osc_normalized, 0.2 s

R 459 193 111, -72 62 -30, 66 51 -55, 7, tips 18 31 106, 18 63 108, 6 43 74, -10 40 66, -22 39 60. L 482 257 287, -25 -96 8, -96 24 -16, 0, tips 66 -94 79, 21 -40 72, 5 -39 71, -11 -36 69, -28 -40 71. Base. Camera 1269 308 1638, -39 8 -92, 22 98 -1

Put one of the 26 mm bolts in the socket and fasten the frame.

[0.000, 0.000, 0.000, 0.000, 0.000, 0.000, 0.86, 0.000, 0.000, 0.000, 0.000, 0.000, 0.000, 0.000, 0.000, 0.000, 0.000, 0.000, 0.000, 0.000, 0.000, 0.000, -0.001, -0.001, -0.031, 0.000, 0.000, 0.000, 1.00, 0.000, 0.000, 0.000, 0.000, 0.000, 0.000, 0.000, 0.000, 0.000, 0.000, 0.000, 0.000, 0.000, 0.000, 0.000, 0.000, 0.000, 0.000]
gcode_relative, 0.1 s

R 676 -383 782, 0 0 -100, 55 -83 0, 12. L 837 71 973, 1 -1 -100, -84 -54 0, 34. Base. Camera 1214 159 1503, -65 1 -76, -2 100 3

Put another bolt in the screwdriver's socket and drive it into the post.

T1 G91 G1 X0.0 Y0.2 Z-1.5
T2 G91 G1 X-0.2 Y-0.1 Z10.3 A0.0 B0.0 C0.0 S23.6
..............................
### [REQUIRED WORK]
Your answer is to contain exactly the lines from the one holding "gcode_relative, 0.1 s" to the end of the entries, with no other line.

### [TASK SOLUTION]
gcode_relative, 0.1 s

R 676 -383 782, 0 0 -100, 55 -83 0, 12. L 837 71 973, 1 -1 -100, -84 -54 0, 34. Base. Camera 1214 159 1503, -65 1 -76, -2 100 3

Put another bolt in the screwdriver's socket and drive it into the post.

T1 G91 G1 X0.0 Y0.2 Z-1.5
T2 G91 G1 X-0.2 Y-0.1 Z10.3 A0.0 B0.0 C0.0 S23.6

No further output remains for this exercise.